3:26 PM, December 28, 2006  
Anonymous Anonymous said...

Medicare Part D certainly hurt smaller pharmacies more than Wal-Mart and Super D, but Arkansas Rx will have little or no effect on smaller pharmacies, any more than any insurance plan will. All it is an insurance card, similar to what insurance companies have been issuing and pharmacies have been accepting for years. Yes, the state subsidizes it by promoting it and allowing DHHS employees to do the negotiating. But the drug companies essentially pay for it. Which, in my opinion, is how it ought to be.

You can always tell the effect of legislation by who's for it and who's against it. The pharmacists supported Arkansas Rx. Lilly and Wyeth and Johnson & Johnson and Merck et al. opposed it, touting their voluntary programs (that aren't bad, but are more PR than anything and don't help a larger population of lower-middle class folks).

Pharmacies, like all health care providers in the country, are subsidized by the federal government (though pharmacists aren't as much as some other providers because the coverage of Medicaid and Medicare isn't as broad). Rural pharmacists frequently do as well or better than pharmacists in higher population centers, just like doctors. Go over the delta counties and you'll see family doctors making a fortune, because demand is high and supply low.

5:54 PM, December 28, 2006  
Blogger Mark Moore (Moderator) said...

"All it is an insurance card, similar to what insurance companies have been issuing and pharmacies have been accepting for years"
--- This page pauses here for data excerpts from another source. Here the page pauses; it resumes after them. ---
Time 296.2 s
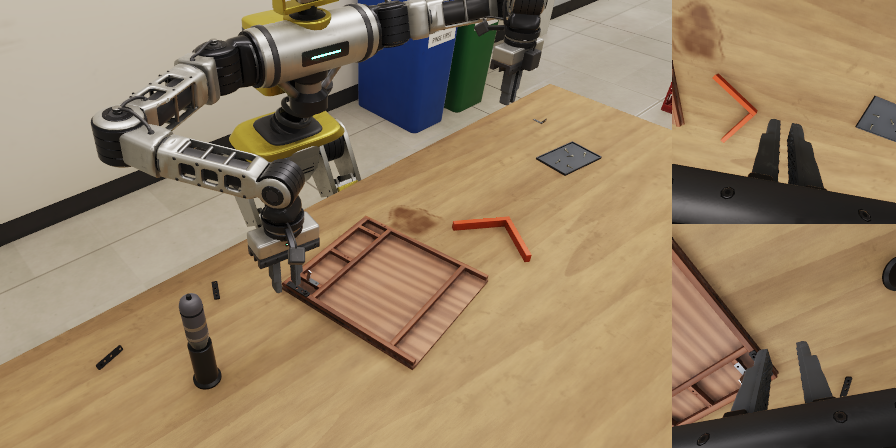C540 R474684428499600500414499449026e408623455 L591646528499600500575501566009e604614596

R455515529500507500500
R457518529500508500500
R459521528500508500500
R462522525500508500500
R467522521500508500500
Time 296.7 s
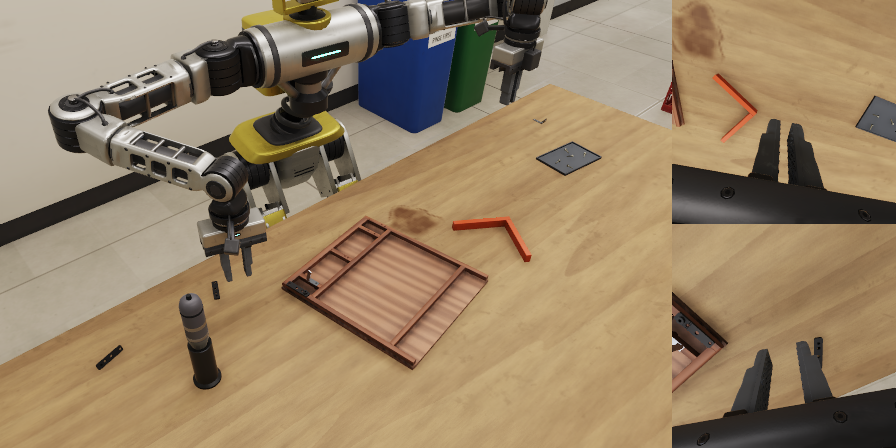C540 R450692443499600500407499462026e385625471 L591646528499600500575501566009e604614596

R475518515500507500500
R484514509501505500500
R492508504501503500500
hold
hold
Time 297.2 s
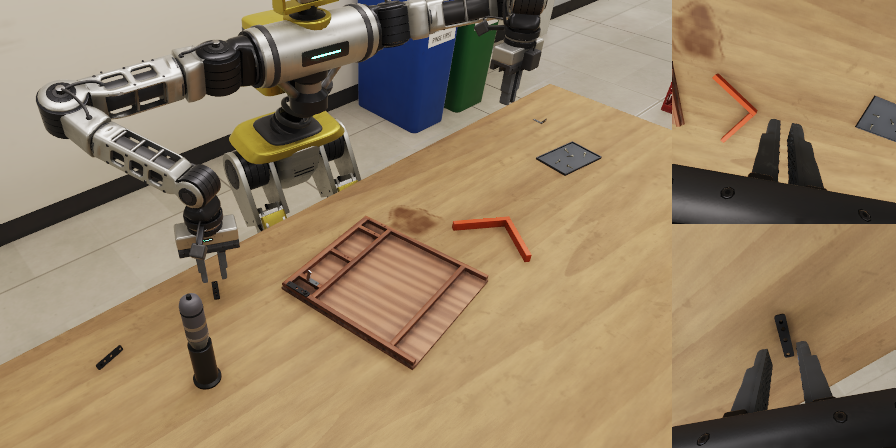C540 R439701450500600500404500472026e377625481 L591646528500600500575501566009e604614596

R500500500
With one CRITICAL difference. And I want you to follow me very closely here because this is critical to attaining the enlightenment that I want for you. Each pharmacy can decide for themselves if they want to accept the prices paid by a given private insurance plan. With this one, it does not sound like they will have the same option. With Arkansas RX the state will necogciate the prices and "pharmacies will be required to pass those savings onto the consumer". Turning down a big insurer that wants to short-change them might hurt, but at least they have that option. Insurers have to respond to market realities because if too many pharmacies refuse to accept their low-ball prices then it could cost them business. The 800 pound state gorillia does not have that check and balance as it goes crashing through the landscape ordering folks about.

"Rural pharmacists frequently do as well or better than pharmacists in higher population centers" you say. Sometimes maybe. The key is volume. But if there is not enough volume to justify a drug store on the bare-bones prices the state will pay, then that small town will lose their pharmacy. If the store had been allowed a more reasonable margin they could keep their doors open and continue to serve people. Just because SOME rural pharmacies have as high a volume as big city stores does not negate this fact. In the small chain I am working, I assure you that the three small town stores are low-volume relative to the big city stores. Those towns are prime candidates to lose their pharmacies when the state decides what margins are "fair".

As for who is for it and who is against it, I repeat that it could be the "chamber of commerce effect". Plus, the drug companies probably understood the dynamics a lot better than the Arkansas Pharmacies. The small pharmacies may not get the picture yet- that you guys are going to aim a D60 dozier right at them. The bigger players in this state are the only ones that can afford to pay people to keep up with this stuff. It is OK with them if the rural folks get shut down so the area served will have to drive 20 more miles to their "Superstore" and get treated like a number.

Some of you don't want to admit that these heavy-handed government efforts to "help" people wind up hurting people too, but they do.